Letter defective in failing to warn customer to review suitability of accounts

Categories:
Advice & information, Bank accounts, Fees, charges & rates,
Summary:
In 2009, John opened two business accounts for his company, a transaction account and a savings account. In 2018, the bank encouraged him to open a third one, a performer account, and to move the money from the savings account to the performer account. He did as suggested. From 2019 to October 2021, interest rates for both the savings and performer accounts tracked downwards. From October 2021, the savings account’s interest rate climbed, but the performer account interest rate remained the same.
Published:
January 2025

In July 2022, the bank wrote to customers with performer accounts telling them it was about to stop offering performer accounts, but they could “keep using [such accounts] as normal for now”. The next month, it stopped offering performer accounts. Over the next year, the interest rate for performer accounts did not change from its October 2021 level, whereas the rate for savings accounts continued to climb.

In August 2023, a bank staff member alerted John to the low interest rate of his company’s performer account, and he immediately transferred the money in that account to the savings account. A few months later, the bank wrote to performer account customers advising them about other account options that might suit them better.
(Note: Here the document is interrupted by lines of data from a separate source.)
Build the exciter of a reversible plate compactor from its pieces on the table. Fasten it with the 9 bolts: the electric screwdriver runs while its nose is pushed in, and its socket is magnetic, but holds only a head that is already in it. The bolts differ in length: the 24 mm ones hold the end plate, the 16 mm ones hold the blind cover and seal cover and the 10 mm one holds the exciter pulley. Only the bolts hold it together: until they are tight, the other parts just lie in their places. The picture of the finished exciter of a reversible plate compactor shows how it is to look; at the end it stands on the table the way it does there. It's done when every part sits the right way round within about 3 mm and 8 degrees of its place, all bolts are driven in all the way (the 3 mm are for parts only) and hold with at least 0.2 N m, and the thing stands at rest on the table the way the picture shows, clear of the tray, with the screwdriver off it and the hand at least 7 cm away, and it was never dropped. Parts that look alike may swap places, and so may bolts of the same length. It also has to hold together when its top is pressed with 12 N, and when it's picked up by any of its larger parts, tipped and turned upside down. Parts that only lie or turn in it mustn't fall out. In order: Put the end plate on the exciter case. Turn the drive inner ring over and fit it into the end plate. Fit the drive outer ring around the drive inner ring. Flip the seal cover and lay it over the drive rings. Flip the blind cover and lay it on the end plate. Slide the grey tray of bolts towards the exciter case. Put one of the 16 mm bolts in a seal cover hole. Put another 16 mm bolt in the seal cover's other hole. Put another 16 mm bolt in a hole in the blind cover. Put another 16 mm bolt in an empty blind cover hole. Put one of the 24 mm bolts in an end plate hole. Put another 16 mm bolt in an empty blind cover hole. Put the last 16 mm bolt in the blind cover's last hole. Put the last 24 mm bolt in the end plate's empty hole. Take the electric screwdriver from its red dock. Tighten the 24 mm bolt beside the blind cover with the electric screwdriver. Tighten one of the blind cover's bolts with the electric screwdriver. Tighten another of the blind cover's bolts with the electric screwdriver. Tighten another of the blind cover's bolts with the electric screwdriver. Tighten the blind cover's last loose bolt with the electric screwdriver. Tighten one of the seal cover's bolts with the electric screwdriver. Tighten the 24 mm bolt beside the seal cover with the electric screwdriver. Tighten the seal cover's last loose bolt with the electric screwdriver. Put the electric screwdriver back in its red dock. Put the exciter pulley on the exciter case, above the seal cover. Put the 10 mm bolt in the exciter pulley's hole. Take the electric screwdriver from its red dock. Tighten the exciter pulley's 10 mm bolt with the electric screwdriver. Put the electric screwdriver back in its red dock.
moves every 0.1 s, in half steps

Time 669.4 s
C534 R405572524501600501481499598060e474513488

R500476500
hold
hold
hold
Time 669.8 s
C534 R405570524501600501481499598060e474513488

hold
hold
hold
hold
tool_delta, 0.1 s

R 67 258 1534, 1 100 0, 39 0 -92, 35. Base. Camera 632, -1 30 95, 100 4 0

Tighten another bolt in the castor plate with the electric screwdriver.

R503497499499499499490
John complained that the bank disadvantaged his company by failing to tell him he had money in an unsuitable account, particularly since he had opened a performer account at the bank’s suggestion. He also said the bank’s July 2022 letter was misleading, deceptive or likely to mislead or deceive, because it did not tell customers that the performer account was unsuitable or that there would be disadvantages to continuing to use the account. John alleged this was a breach of the Financial Markets Conduct Act 2013.

Our investigation

We considered the July 2022 letter should have included a reminder to the company to review the suitability of the account. Its failure to do so breached its obligation to communicate clearly and effectively, although it was not misleading, deceptive or likely to mislead or deceive, as he alleged, because what it did say was factually correct. Had the letter included such a message, we considered it likely John would have reviewed the company’s accounts and moved funds from the performer account to the savings account sooner.

Outcome

We considered John had a responsibility to check and review the company’s bank accounts periodically, and should have reviewed whether the performer account remained suitable for the company’s requirements by February 2023. The bank paid the company $4,110, equivalent to the extra interest it would have earned if it had switched from a performer account to a savings account in August 2022 until February 2023.